02/12/2022: Publication reference added.
05/08/2022: The following changes have been made:
1. The intention to publish date was changed from 30/09/2022 to 30/12/2022.
2. The individual participant data (IPD) sharing statement "Stored in publicly available repository" has been added.
28/03/2022: The intention to publish date was changed from 30/03/2022 to 30/09/2022.
31/12/2021: The following changes have been made:
1. The recruitment end date has been changed from 31/03/2021 to 08/04/2021.
2. The overall trial end date has been changed from 15/07/2021 to 26/07/2021.
3. The intention to publish date has been changed from 31/12/2021 to 30/03/2022.
12/07/2021: The overall trial end date has been changed from 28/07/2021 to 15/07/2021.
05/07/2021: Uploaded protocol version 0.7, 15 October 2018 (not peer reviewed).
11/06/2021: The following changes have been made:
1. The overall trial end date has been changed from 30/06/2021 to 28/07/2021 and the plain English summary has been updated to reflect this change.

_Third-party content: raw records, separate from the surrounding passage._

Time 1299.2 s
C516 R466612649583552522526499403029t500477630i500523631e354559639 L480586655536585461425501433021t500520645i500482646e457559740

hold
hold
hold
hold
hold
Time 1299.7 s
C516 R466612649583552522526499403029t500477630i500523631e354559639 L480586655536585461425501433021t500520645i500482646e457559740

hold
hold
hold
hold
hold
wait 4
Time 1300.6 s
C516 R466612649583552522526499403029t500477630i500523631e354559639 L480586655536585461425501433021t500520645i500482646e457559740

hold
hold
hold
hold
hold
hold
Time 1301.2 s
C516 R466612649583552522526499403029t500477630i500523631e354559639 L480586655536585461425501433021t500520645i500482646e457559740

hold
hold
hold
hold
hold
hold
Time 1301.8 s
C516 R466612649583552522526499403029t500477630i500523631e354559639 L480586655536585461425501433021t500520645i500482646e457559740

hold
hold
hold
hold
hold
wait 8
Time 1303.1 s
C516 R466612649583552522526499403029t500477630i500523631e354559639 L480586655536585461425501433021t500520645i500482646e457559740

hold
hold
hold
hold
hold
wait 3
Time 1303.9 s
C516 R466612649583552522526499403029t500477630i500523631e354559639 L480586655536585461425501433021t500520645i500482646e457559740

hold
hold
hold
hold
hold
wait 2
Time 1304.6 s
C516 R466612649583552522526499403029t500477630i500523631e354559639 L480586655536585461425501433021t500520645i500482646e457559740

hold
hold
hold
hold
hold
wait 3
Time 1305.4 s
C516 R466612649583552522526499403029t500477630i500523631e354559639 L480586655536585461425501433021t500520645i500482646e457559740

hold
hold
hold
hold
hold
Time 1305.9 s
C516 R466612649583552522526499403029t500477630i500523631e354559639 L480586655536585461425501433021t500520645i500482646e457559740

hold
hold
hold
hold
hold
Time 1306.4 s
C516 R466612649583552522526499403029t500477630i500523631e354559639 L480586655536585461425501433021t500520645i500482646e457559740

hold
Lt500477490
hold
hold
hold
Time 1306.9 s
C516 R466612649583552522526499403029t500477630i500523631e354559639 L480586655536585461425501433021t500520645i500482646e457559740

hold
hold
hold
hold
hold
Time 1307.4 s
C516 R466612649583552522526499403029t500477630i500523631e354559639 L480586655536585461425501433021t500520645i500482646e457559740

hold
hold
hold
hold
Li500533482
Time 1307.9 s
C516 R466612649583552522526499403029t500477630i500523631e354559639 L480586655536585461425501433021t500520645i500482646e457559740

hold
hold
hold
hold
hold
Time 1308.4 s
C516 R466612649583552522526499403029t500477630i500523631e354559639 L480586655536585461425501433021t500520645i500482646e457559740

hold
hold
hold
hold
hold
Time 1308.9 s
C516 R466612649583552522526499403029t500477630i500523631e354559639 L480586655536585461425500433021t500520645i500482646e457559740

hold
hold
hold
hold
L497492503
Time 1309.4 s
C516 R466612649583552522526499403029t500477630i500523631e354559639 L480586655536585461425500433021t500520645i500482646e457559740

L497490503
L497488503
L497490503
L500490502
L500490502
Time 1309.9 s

2. The total final enrolment number has been added.
08/03/2021: The following changes were made to the trial record:
1. The recruitment end date was changed from 30/06/2020 to 31/03/2021.
2. The overall end date was changed from 31/03/2021 to 30/06/2021.
3. The intention to publish date was changed from 31/03/2021 to 31/12/2021.
4. The plain English summary was updated to reflect these changes.
5. The recruitment resumed.
15/04/2020: Due to current public health guidance, recruitment for this study has been paused.
06/11/2019: Contact details updated.
29/10/2019: The following changes were made to the trial record:
1. Contact details updated.
2. The recruitment end date was changed from 30/06/2019 to 30/06/2020.
3. The overall trial end date was changed from 30/09/2019 to 31/03/2021.
29/07/2019: Internal review.
15/07/2019: Internal review.
03/07/2019: Trial's existence confirmed by North West - Liverpool East Research Ethics Committee.